Marrakech, au Maroc.
Marrakech, au Maroc. — SUPERSTOCK/SUPERSTOCK/SIPA

CONFERENCE

Climat: Comment le Maroc prépare déjà la COP22

La prochaine conférence des Nations unies sur le climat aura lieu à Marrakech…

Non, ce ne sera pas le souk : le Maroc, qui accueillera la prochaine conférence sur le climat de l’ONU, la COP22, en novembre 2016 est déjà dans les préparatifs. Présent sur le site de la COP21 au Bourget et à l’exposition SolutionsCOP21 au Grand Palais, le royaume veut profiter de cet événement pour mettre en lumière ses engagements pour le climat. « C’est une grande fierté d’accueillir la COP22 et nous avons la légitimité de le faire car nous avons beaucoup de projets pour le développement durable », explique Hatim El Gharbi, directeur de l’Office national marocain du tourisme (ONMT) en France.

Le Maroc marche au solaire

Deuxième pays d’Afrique à avoir remis sa contribution nationale au secrétariat des Nations unies pour la COP21, le Maroc s’est engagé à réduire d’au moins 13 % ses émissions de gaz à effet de serre d’ici à 2030. Le Plan vert adopté en 2014 prévoit de faire passer la part des énergies renouvelables de 28 % en 2008 à 42 % en 2020. Pour cela, le Maroc peut s’appuyer sur son soleil : la plus grande centrale solaire du monde va bientôt être opérationnelle à Noor, près de Ouarzazate. Elle fournira à terme 580 mégawatts (soit environ 70 % de la capacité d’un réacteur nucléaire).

« Le Maroc est devenu l’un des acteurs majeurs de la transition énergétique dans le monde et plus particulièrement sur le continent africain », a déclaré le roi du Maroc lors de l’ouverture de la COP21. Le pays veut devenir un chef de file en Afrique et « donner l’exemple » sur les énergies renouvelables mais aussi l’interdiction des OGM et des sacs plastiques.
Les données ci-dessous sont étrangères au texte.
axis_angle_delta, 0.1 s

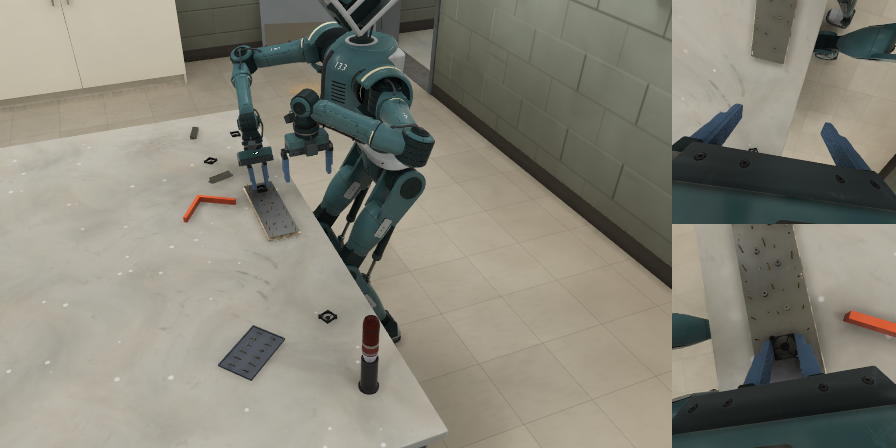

Des « excursions » pour les délégués de la COP22

Pour le Maroc, le développement durable passe aussi par le tourisme, qui représente 8 % du PIB et est un gros créateur d’emplois. L’industrie touristique est en train de se réformer pour accueillir des « éco-touristes » : « Pour les nouvelles implantations touristiques, nous imposons plusieurs critères, notamment le respect du trait de côte sur le littoral, l’emprise au sol ou le retraitement des eaux usées, énumère Nada Roudies, secrétaire générale au ministère du Tourisme marocain. Hatim El Gharbi espère profiter de la COP22 pour organiser des « excursions » au cours desquelles les délégués du monde entier pourront découvrir les réalisations marocaines en matière de tourisme durable : « Organiser une COP coûte bien sûr de l’argent mais c’est une vitrine formidable et le retour sur investissement est toujours bon ».

Le programme de la COP22 est encore loin d’être fixé puisqu’il dépendra de l’issue de la COP21, qu’on ne connaîtra que ce vendredi. Mais d’un point de vue logistique, Hatim El Gharbi est confiant : « Nous avons tout ce qu’il faut à Marrakech pour héberger tous les participants dans d’excellentes conditions. Nous avons les infrastructures pour les conférences et les événements annexes. Tout le monde sera hébergé de manière responsable car tous les hôtels de Marrakech sont maintenant formés à la gestion raisonnée de l’eau et des déchets », assure-t-il.